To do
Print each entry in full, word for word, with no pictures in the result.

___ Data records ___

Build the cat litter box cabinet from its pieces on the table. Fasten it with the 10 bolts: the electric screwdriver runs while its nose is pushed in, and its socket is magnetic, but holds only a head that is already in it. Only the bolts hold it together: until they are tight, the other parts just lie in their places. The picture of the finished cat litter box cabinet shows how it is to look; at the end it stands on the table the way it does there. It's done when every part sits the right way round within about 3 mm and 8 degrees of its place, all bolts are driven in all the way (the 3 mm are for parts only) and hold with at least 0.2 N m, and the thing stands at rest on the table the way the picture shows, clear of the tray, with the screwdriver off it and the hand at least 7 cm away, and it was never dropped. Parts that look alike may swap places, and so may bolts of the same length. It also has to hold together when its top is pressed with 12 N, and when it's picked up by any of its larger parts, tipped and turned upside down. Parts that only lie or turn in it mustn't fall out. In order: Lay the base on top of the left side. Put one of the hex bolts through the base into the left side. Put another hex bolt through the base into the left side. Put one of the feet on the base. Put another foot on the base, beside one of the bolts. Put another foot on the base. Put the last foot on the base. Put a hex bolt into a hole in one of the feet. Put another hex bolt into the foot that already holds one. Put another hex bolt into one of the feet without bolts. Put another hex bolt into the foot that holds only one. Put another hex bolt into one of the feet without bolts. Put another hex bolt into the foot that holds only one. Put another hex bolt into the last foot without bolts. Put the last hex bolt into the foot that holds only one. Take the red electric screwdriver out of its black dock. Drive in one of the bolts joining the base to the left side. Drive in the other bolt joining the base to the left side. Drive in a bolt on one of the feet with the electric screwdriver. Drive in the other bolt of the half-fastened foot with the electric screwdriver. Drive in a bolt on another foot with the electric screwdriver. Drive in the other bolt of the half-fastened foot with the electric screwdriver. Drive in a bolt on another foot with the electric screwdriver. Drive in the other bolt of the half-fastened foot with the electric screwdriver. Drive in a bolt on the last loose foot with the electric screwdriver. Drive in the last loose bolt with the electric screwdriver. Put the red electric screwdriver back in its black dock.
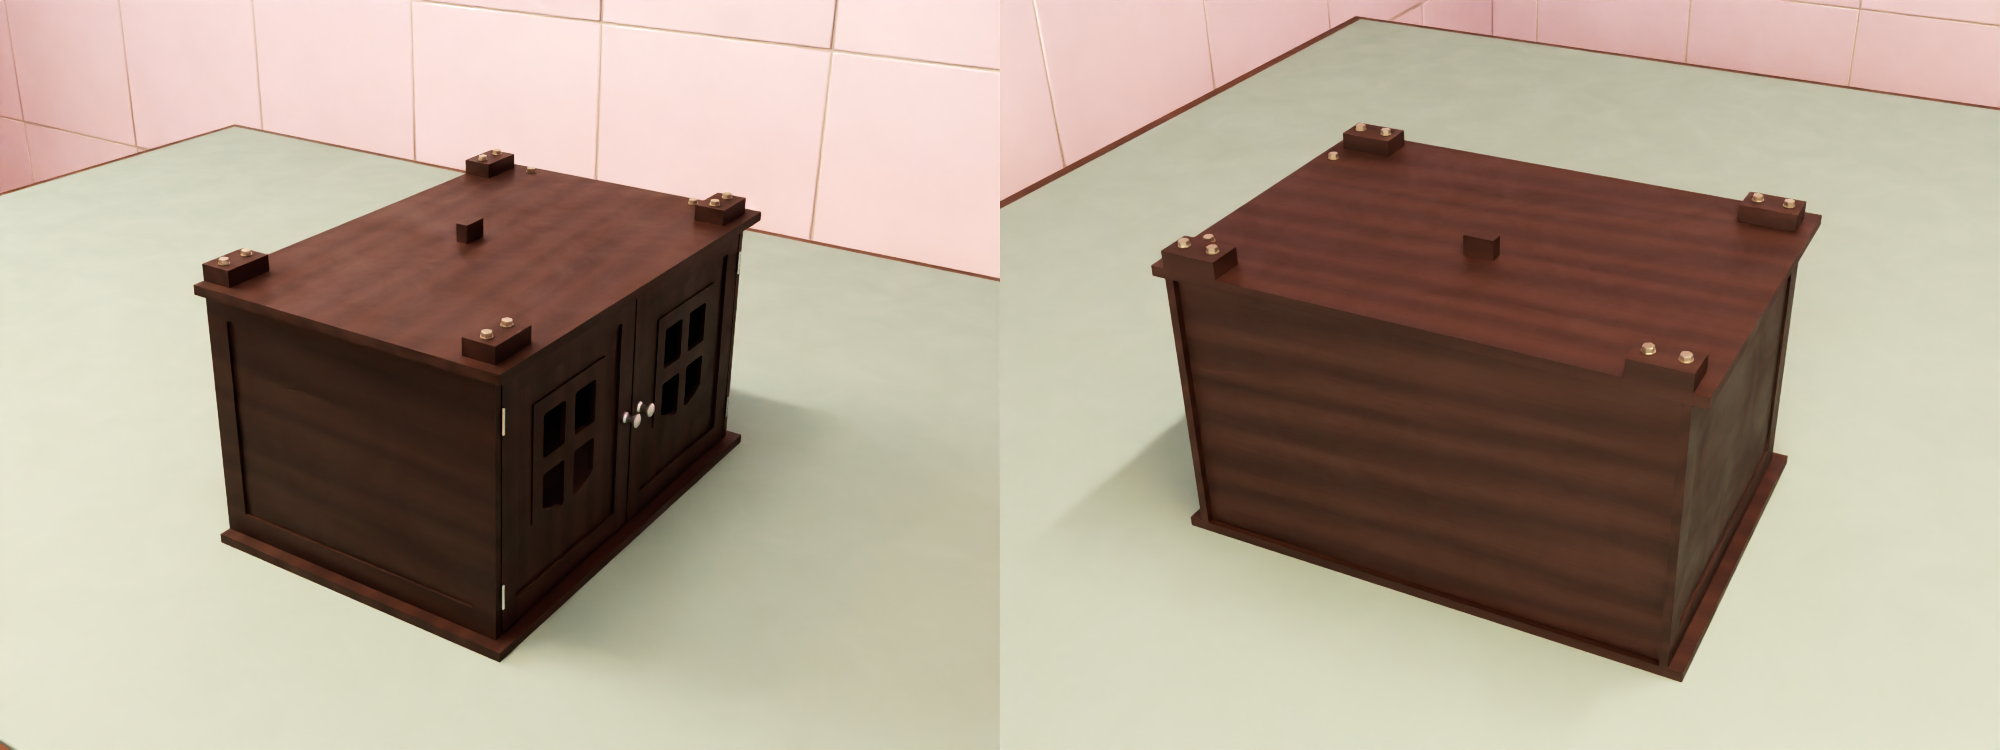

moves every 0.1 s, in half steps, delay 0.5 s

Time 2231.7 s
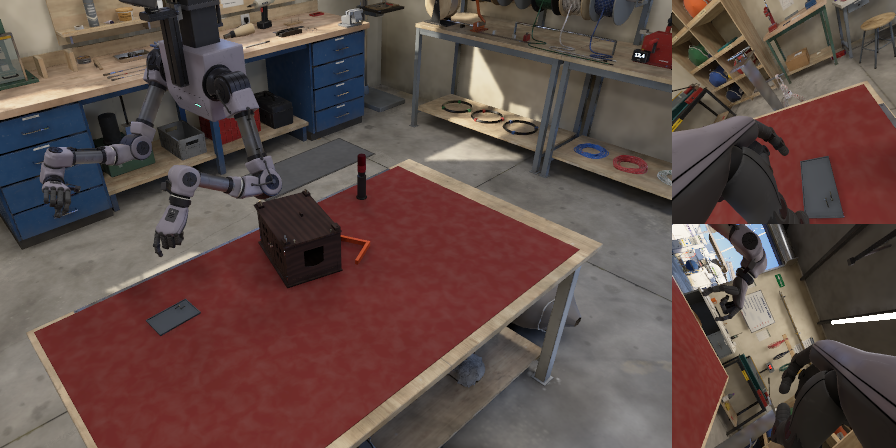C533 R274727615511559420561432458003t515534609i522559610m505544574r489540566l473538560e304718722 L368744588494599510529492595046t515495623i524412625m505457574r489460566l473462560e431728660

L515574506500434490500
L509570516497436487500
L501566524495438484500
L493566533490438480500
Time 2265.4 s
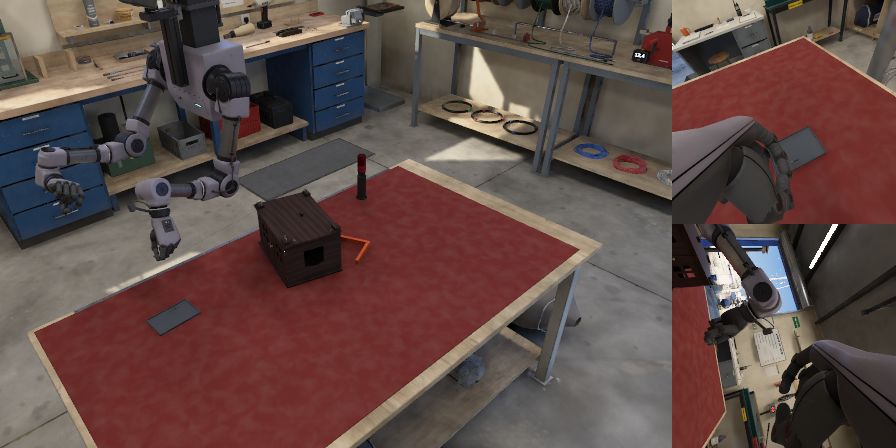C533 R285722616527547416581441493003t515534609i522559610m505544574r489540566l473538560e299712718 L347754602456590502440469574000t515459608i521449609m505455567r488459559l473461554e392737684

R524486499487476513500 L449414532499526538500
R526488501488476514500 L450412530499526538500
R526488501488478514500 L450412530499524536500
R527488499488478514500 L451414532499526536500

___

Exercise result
Build the cat litter box cabinet from its pieces on the table. Fasten it with the 10 bolts: the electric screwdriver runs while its nose is pushed in, and its socket is magnetic, but holds only a head that is already in it. Only the bolts hold it together: until they are tight, the other parts just lie in their places. The picture of the finished cat litter box cabinet shows how it is to look; at the end it stands on the table the way it does there. It's done when every part sits the right way round within about 3 mm and 8 degrees of its place, all bolts are driven in all the way (the 3 mm are for parts only) and hold with at least 0.2 N m, and the thing stands at rest on the table the way the picture shows, clear of the tray, with the screwdriver off it and the hand at least 7 cm away, and it was never dropped. Parts that look alike may swap places, and so may bolts of the same length. It also has to hold together when its top is pressed with 12 N, and when it's picked up by any of its larger parts, tipped and turned upside down. Parts that only lie or turn in it mustn't fall out. In order: Lay the base on top of the left side. Put one of the hex bolts through the base into the left side. Put another hex bolt through the base into the left side. Put one of the feet on the base. Put another foot on the base, beside one of the bolts. Put another foot on the base. Put the last foot on the base. Put a hex bolt into a hole in one of the feet. Put another hex bolt into the foot that already holds one. Put another hex bolt into one of the feet without bolts. Put another hex bolt into the foot that holds only one. Put another hex bolt into one of the feet without bolts. Put another hex bolt into the foot that holds only one. Put another hex bolt into the last foot without bolts. Put the last hex bolt into the foot that holds only one. Take the red electric screwdriver out of its black dock. Drive in one of the bolts joining the base to the left side. Drive in the other bolt joining the base to the left side. Drive in a bolt on one of the feet with the electric screwdriver. Drive in the other bolt of the half-fastened foot with the electric screwdriver. Drive in a bolt on another foot with the electric screwdriver. Drive in the other bolt of the half-fastened foot with the electric screwdriver. Drive in a bolt on another foot with the electric screwdriver. Drive in the other bolt of the half-fastened foot with the electric screwdriver. Drive in a bolt on the last loose foot with the electric screwdriver. Drive in the last loose bolt with the electric screwdriver. Put the red electric screwdriver back in its black dock.

moves every 0.1 s, in half steps, delay 0.5 s

Time 2231.7 s
C533 R274727615511559420561432458003t515534609i522559610m505544574r489540566l473538560e304718722 L368744588494599510529492595046t515495623i524412625m505457574r489460566l473462560e431728660

L515574506500434490500
L509570516497436487500
L501566524495438484500
L493566533490438480500
Time 2265.4 s
C533 R285722616527547416581441493003t515534609i522559610m505544574r489540566l473538560e299712718 L347754602456590502440469574000t515459608i521449609m505455567r488459559l473461554e392737684

R524486499487476513500 L449414532499526538500
R526488501488476514500 L450412530499526538500
R526488501488478514500 L450412530499524536500
R527488499488478514500 L451414532499526536500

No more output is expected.